Monday, March 16, 2020 at 2:00 p.m.
Room EV001.162

You are invited to attend the following M.A.Sc. (Quality Systems Engineering) thesis examination.

Examining Committee

Dr. W. Lucia, Chair
Dr. N. Bouguila, Supervisor
Dr. J. Bentahar, CIISE Examiner
Dr. Z. Kabir, External Examiner (ECE)

 

Abstract

Performance of a machine learning algorithm depends on the representation of the input data. In computer vision problems, histogram-based feature representation has significantly improved the classification tasks. L1 normalized histograms can be modelled by Dirichlet and related distributions to transform input space to feature space. We propose a mapping technique that contains prior knowledge about the distribution of the data and increases the discriminative power of the classifiers in supervised learning such as Support Vector Machine (SVM). The mapping technique for proportional data which is based on Dirichlet, Generalized Dirichlet, Beta Liouville, scaled Dirichlet and shifted scaled Dirichlet distributions can be incorporated with traditional kernels to improve the base kernels accuracy. Experimental results show that the proposed technique for proportional data increases accuracy for tasks such as natural scene recognition, satellite image classification, gender classification, facial expression recognition and human action recognition in videos. In addition, in object tracking, learning parametric features of the target object using Dirichlet and related distributions may help to capture representations invariant to noise. This further motivated our study of such distributions in object tracking. We propose a framework for feature representation on probability simplex for proportional data utilizing the histogram representation of the target object at initial frame. A set of parameter vectors determine the appearance features of the target object in the subsequent frames.

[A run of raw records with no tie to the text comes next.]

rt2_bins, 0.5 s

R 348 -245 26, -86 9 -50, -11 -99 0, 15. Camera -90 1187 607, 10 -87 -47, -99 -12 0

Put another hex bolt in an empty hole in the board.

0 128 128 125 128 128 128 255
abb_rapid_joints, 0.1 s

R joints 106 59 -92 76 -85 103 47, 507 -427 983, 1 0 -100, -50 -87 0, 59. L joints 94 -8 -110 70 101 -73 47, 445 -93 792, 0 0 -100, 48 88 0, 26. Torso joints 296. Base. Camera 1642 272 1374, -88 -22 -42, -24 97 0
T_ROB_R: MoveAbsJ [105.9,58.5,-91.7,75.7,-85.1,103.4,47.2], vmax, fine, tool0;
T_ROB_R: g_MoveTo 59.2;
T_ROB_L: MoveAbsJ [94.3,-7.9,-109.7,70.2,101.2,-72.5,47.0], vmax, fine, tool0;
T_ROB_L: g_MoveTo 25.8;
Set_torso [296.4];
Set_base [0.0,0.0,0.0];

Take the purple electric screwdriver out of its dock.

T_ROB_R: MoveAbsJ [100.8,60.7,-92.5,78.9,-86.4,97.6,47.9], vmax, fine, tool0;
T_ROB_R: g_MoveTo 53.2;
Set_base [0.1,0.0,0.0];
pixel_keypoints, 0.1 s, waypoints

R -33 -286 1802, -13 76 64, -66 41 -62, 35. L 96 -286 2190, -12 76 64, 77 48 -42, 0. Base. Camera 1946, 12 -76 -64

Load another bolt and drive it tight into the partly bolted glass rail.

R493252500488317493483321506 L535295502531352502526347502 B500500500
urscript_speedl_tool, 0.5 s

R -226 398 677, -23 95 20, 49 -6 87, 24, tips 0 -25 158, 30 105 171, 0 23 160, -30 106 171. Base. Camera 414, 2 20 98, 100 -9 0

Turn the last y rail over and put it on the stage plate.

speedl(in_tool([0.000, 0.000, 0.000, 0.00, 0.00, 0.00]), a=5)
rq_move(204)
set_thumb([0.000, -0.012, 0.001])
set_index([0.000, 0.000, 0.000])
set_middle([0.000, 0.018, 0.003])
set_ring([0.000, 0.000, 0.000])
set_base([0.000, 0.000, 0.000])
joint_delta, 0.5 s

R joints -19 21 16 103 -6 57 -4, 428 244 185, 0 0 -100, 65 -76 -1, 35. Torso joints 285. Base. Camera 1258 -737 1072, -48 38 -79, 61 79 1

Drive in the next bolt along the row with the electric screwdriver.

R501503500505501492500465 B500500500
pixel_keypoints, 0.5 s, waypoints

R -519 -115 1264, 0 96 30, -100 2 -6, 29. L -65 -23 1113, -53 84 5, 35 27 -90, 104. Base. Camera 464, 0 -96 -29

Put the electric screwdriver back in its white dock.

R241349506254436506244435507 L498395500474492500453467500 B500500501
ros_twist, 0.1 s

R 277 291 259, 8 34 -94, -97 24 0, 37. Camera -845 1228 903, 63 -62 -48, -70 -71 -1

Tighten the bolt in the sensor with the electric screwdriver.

Motivated by the success of distribution-based feature mapping for proportional data, we extend this technique for semi-bounded data utilizing inverted Dirichlet, generalized inverted Dirichlet and inverted Beta Liouville distributions. Similar approach is taken into account for count data where Dirichlet multinomial and generalized Dirichlet multinomial distributions are used to map density features with input features.